Ce phénomène attira l'attention de Lewis Powell (photo), juge de la Cour suprême avec une carrière d'avocat pour les multinationales du tabac, qui, en août 1971, envoya une célèbre lettre au fonctionnaire de la Chambre de commerce américaine Eugene B. Sydnor. Intitulé Attack of the American free enterprise system (L'attaque du système de libre entreprise américain), Powell y déplorait l'attaque idéologique et axiologique menée contre le système des entreprises par «l'extrême gauche, qui est beaucoup plus nombreuse, mieux financée et mieux tolérée que jamais dans l'histoire. Ce qui surprend, c'est que les voix les plus critiques viennent d'éléments très respectables, issus des universités, des médias, du monde intellectuel, artistique et même politique [...]. Près de la moitié des étudiants soutiennent également la socialisation des industries américaines fondamentales, à cause de la propagation à grande échelle d'une propagande fallacieuse qui mine la confiance du public et le confond». Le juge déclara alors qu'il était désormais «temps pour le secteur privé américain de se mobiliser contre ceux qui veulent le détruire [...]. [Les entreprises] doivent s'organiser, planifier à long terme, s'auto-discipliner pour une période indéfinie et coordonner leurs efforts financiers dans un objectif commun [...]. La classe entrepreneuriale doit tirer des leçons des enseignements du monde du travail, à savoir que le pouvoir politique représente un facteur indispensable, à cultiver avec engagement et assiduité, et à exploiter de manière agressive [...]. Ceux qui défendent nos intérêts économiques doivent aiguiser leurs armes [...], exercer des pressions fortes sur tout l'establishment politique pour en assurer le soutien, et frapper sans délai les opposants en s'appuyant sur le secteur judiciaire, de la même manière que l'ont fait dans le passé les extrêmes, les syndicats et les groupes de défense des droits civiques [...], capables d'obtenir d'importants succès à nos dépens».

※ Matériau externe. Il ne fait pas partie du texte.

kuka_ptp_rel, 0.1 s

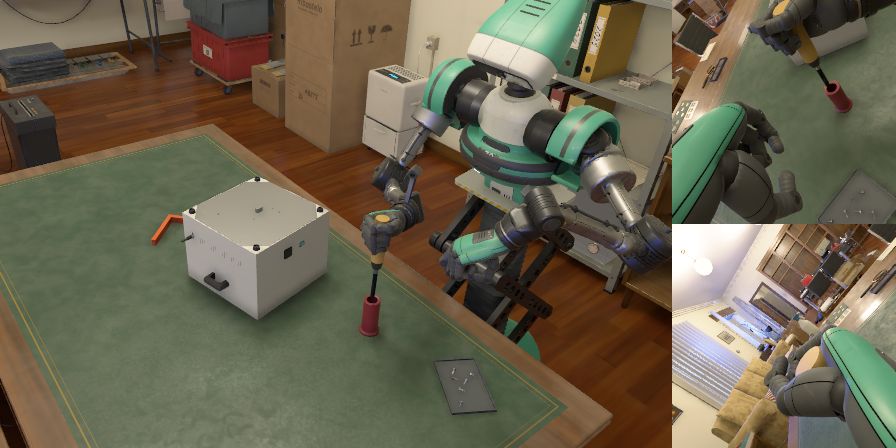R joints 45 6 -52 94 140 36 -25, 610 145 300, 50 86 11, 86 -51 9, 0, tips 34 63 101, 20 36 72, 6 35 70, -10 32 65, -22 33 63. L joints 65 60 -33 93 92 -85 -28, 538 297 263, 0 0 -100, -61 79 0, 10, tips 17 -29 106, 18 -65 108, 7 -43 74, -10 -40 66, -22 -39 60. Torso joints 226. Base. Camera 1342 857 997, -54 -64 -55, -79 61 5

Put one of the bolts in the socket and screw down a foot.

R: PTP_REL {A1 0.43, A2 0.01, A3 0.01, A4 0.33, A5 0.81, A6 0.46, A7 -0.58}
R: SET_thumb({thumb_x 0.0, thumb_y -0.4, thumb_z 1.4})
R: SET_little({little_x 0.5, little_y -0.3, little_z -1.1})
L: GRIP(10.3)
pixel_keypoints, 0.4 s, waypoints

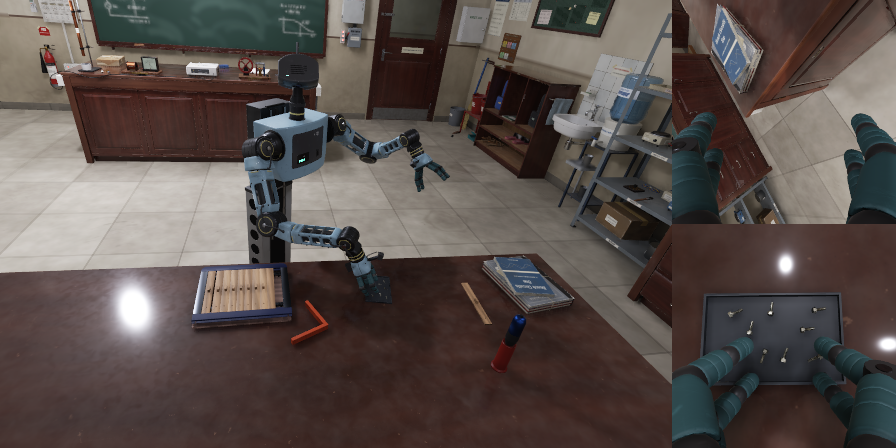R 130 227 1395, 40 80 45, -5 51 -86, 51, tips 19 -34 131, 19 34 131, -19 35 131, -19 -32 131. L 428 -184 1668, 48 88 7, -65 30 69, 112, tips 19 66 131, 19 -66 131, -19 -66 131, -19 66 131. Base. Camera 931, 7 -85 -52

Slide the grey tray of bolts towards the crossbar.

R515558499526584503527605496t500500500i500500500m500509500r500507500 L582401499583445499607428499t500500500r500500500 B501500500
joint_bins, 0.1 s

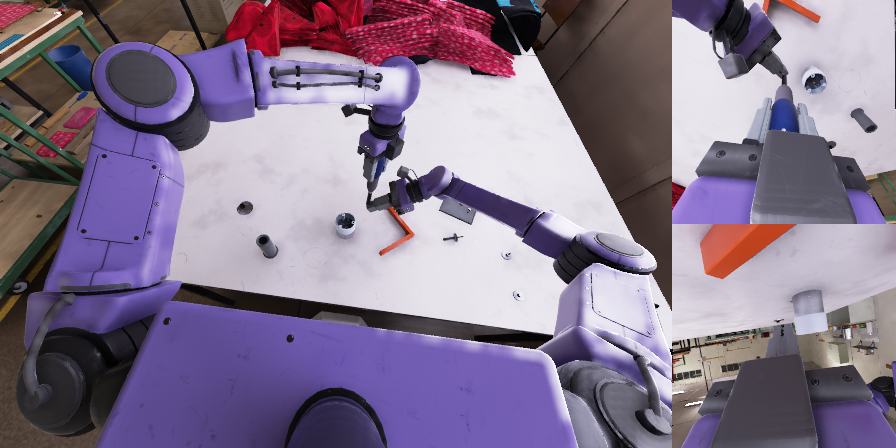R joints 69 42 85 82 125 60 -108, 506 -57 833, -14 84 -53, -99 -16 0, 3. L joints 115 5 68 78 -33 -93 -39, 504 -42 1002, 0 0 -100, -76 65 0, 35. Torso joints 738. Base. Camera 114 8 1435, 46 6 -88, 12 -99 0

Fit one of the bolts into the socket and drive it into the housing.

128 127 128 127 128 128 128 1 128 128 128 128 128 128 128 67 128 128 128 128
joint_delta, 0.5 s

Le passage le plus significatif de la lettre est cependant celui où Powell insiste sur la nécessité de prendre le contrôle de l'école et des grands médias, considérés comme des outils indispensables pour «modeler» l'esprit des individus et créer ainsi les conditions politico-culturelles pour la reproduction perpétuelle du système capitaliste. Manifestement, Powell n'avait pas échappé aux réflexions formulées par Marx et Gramsci sur le concept d'«hégémonie», qui s'exerce beaucoup plus efficacement par une manipulation habile des appareils éducatifs et médiatiques que par la coercition. Selon lui, il fallait en effet convaincre les grandes entreprises de consacrer des sommes suffisantes pour relancer l'image du système par un travail raffiné et minutieux de «construction du consensus», auquel des professionnels bien rémunérés devraient s'appliquer. «Nos présences dans les médias, lors de conférences, dans le monde de l'édition et de la publicité, dans les tribunaux et les commissions législatives devront être inégalées dans leur précision et leur niveau exceptionnel».

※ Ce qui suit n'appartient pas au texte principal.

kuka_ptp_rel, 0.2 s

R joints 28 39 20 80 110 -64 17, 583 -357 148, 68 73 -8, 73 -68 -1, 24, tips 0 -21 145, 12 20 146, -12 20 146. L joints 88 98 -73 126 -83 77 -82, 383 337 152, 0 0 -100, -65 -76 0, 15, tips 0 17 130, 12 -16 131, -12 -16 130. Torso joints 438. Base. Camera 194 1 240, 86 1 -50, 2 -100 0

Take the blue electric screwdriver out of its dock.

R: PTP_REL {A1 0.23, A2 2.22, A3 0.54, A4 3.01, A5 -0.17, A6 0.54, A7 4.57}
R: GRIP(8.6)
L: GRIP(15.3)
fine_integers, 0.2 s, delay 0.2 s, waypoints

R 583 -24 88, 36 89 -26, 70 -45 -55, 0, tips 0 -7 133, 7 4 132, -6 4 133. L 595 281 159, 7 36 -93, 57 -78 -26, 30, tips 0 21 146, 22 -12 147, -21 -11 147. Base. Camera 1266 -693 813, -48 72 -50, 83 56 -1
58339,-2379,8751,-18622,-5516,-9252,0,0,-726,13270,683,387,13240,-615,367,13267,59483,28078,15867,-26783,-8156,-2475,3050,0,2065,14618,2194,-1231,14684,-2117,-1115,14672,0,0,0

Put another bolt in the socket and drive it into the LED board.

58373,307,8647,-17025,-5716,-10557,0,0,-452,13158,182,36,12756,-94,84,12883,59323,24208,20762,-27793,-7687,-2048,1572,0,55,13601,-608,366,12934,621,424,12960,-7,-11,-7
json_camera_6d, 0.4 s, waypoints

Un autre aspect crucial concerne la mise en place d'une collaboration avec les universités, préalable à l'intégration dans ces institutions de « professeurs qui croient fermement au modèle entrepreneurial [...] [et qui, selon leurs convictions, évaluent les manuels scolaires, notamment en économie, sociologie et sciences politiques]». En ce qui concerne l'information, «les télévisions et radios devront être constamment contrôlées avec la même rigueur utilisée pour l'évaluation des manuels universitaires. Cela s'applique particulièrement aux programmes d'analyse approfondie, dont certains critiques très insidieux au système économique [...]. La presse devra continuellement publier des articles qui soutiennent notre modèle, et même les kiosques devront être impliqués dans le projet».

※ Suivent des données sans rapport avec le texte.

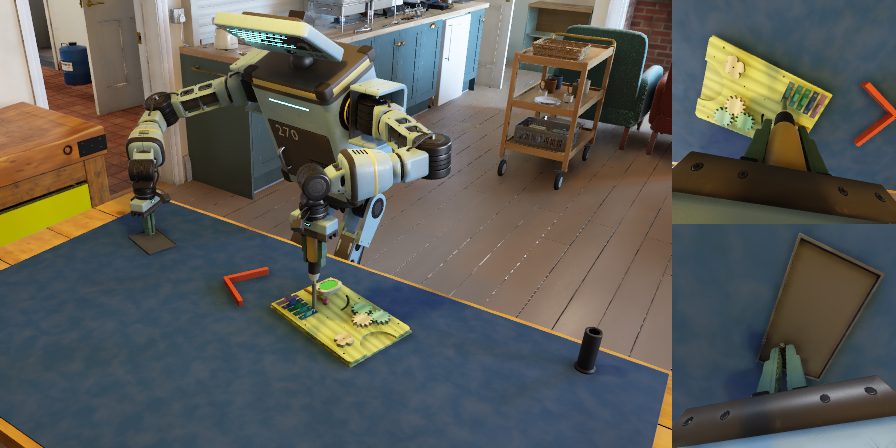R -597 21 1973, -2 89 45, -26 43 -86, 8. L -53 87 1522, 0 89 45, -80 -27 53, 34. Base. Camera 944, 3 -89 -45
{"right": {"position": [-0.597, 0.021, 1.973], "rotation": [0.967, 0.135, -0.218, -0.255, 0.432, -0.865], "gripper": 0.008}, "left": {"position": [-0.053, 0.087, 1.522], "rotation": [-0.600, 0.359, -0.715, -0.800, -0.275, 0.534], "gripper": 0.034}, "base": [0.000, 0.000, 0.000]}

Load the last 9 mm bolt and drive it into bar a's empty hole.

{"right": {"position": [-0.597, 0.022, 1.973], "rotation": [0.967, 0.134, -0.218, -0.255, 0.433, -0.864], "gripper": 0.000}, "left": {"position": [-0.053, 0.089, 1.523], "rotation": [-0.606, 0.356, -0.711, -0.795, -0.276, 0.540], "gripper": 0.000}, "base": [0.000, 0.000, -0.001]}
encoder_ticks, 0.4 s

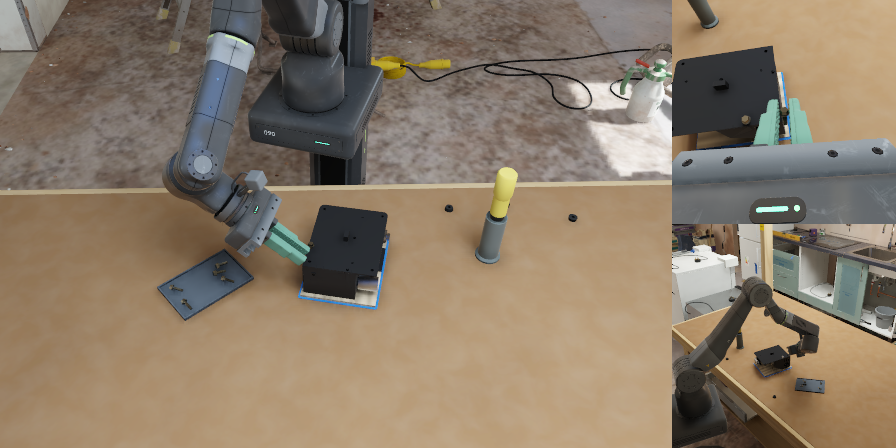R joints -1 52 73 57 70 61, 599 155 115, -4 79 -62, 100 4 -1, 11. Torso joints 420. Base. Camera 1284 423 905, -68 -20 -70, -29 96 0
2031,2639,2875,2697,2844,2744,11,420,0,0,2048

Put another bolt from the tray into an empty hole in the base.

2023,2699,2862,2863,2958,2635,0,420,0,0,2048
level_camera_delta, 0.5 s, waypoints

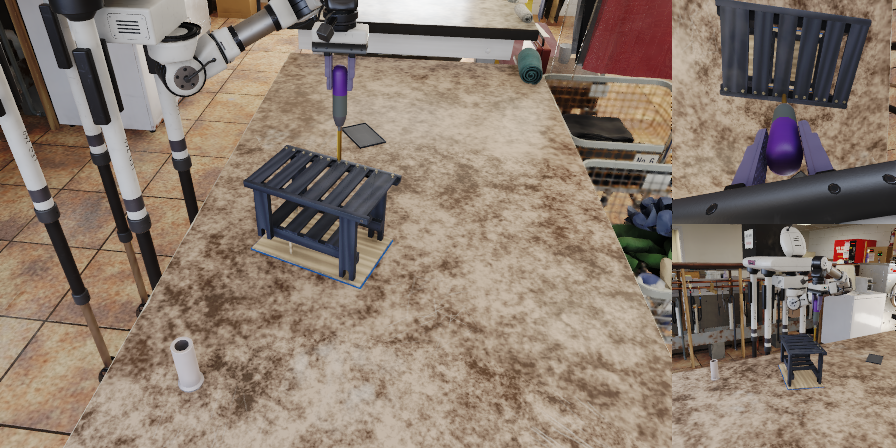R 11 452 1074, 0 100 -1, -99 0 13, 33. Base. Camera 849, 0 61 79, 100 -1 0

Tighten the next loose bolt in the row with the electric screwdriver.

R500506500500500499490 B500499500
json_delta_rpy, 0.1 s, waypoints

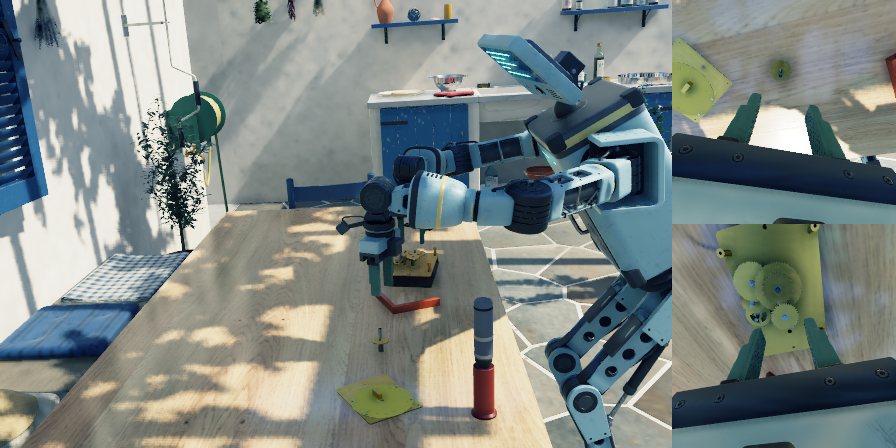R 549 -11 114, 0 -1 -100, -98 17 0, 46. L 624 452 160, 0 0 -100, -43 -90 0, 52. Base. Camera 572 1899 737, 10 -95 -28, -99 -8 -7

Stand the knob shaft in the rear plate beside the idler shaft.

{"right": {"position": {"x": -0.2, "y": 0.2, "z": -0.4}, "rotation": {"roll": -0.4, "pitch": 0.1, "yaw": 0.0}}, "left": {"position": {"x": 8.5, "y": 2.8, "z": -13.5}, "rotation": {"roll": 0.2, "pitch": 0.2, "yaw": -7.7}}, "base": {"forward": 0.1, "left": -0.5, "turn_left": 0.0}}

L'autre document de référence, complémentaire au mémorandum de Powell, dont s'inspirèrent les trilatéralistes, fut The Second American Revolution de John D. Rockefeller III, un véritable manifeste idéologique publié par le Council on Foreign Relations en 1973, dans lequel il était proposé de limiter drastiquement le pouvoir des gouvernements à travers un programme de libéralisation et de privatisation, visant à déposséder les autorités publiques de certaines de leurs fonctions régulatives fondamentales, et à revenir aux politiques keynésiennes en vigueur depuis le New Deal, dans une optique de retour au modèle darwinien et fortement déréglementé, jusqu'à l'arrivée au pouvoir de Franklin D. Roosevelt.

La mise en œuvre des plans trilatéraux, favorisée par la prolifération des fondations (l'activisme des fondations du Midwest, dirigées par les familles Olin, Koch, Richardson, Mellon Scaife et Bradley, aurait été particulièrement incisif) et par l'application pratique d'un ensemble de mesures indiquées dans un rapport impressionnant sur la « crise de la démocratie » rédigé par les politologues Samuel Huntington, Michel Crozier et Joji Watanuki pour le compte de la Commission, fut menée sous la présidence de Jimmy Carter. C'est-à-dire le candidat démocrate vainqueur des élections de 1976, grâce à une campagne médiatique massive centrée sur la responsabilité de l'administration publique face à une série de problématiques qui secouaient les États-Unis, notamment l'inefficacité causée par une bureaucratie excessive et les « ingérences » dans la vie économique, nuisibles à la pleine valorisation des potentialités économiques du pays. Significativement, dans l'administration Carter, 26 membres de la Commission Trilatérale furent recrutés, dont Walter Mondale (vice-président), Cyrus Vance (secrétaire d'État), Harold Brown (secrétaire à la Défense), Michael Blumenthal (secrétaire au Trésor) et Zbigniew Brzezinski (conseiller à la Sécurité nationale).